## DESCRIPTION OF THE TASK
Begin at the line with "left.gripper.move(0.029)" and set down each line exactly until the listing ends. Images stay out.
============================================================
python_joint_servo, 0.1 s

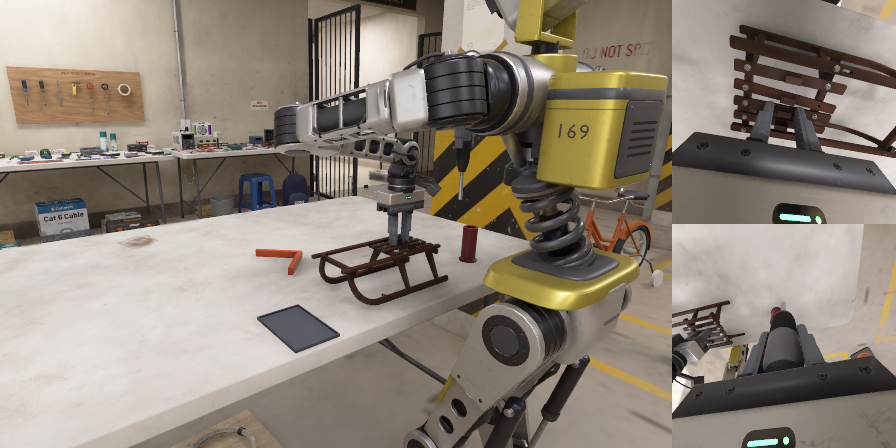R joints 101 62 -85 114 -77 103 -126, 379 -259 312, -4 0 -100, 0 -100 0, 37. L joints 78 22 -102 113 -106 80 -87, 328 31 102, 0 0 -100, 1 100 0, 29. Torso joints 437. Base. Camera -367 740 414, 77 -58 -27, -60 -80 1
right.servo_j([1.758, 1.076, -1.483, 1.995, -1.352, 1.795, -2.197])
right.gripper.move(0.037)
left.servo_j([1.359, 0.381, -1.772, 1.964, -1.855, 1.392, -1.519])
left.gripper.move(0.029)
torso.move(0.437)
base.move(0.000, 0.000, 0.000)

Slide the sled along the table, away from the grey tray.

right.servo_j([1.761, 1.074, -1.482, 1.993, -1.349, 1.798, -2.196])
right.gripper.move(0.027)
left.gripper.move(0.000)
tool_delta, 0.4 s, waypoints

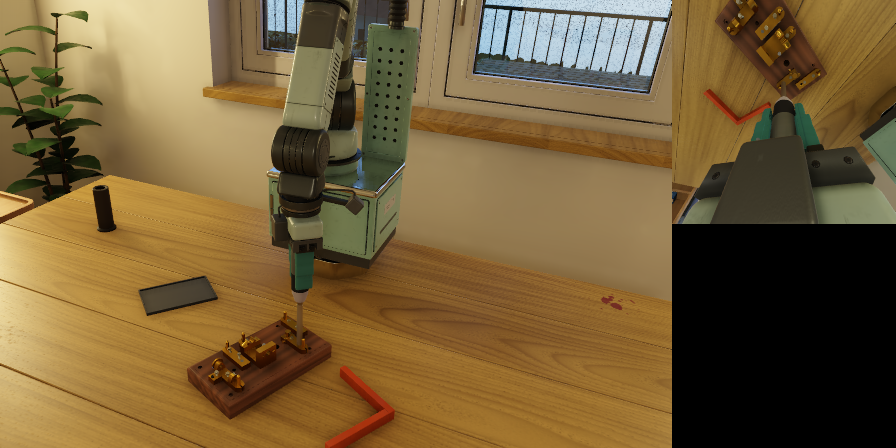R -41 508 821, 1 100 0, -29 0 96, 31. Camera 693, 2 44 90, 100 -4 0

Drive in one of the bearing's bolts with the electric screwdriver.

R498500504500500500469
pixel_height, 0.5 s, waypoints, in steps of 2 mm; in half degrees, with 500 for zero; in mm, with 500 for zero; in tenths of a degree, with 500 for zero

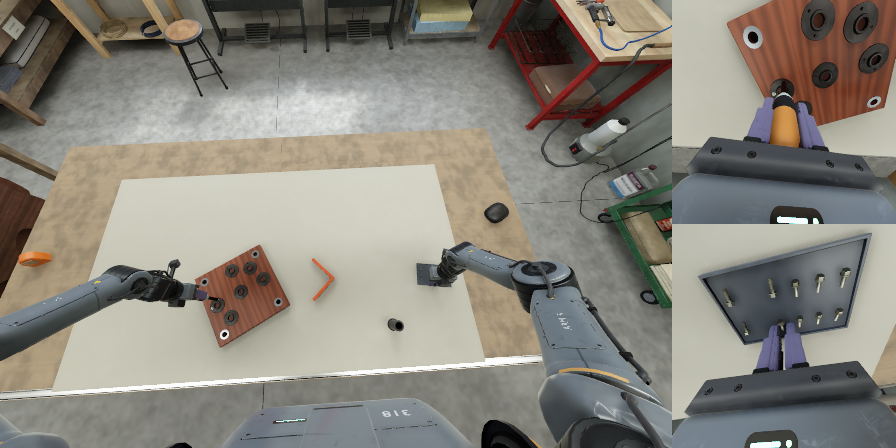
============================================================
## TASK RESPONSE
left.gripper.move(0.029)
torso.move(0.437)
base.move(0.000, 0.000, 0.000)

Slide the sled along the table, away from the grey tray.

right.servo_j([1.761, 1.074, -1.482, 1.993, -1.349, 1.798, -2.196])
right.gripper.move(0.027)
left.gripper.move(0.000)
tool_delta, 0.4 s, waypoints

R -41 508 821, 1 100 0, -29 0 96, 31. Camera 693, 2 44 90, 100 -4 0

Drive in one of the bearing's bolts with the electric screwdriver.

R498500504500500500469
pixel_height, 0.5 s, waypoints, in steps of 2 mm; in half degrees, with 500 for zero; in mm, with 500 for zero; in tenths of a degree, with 500 for zero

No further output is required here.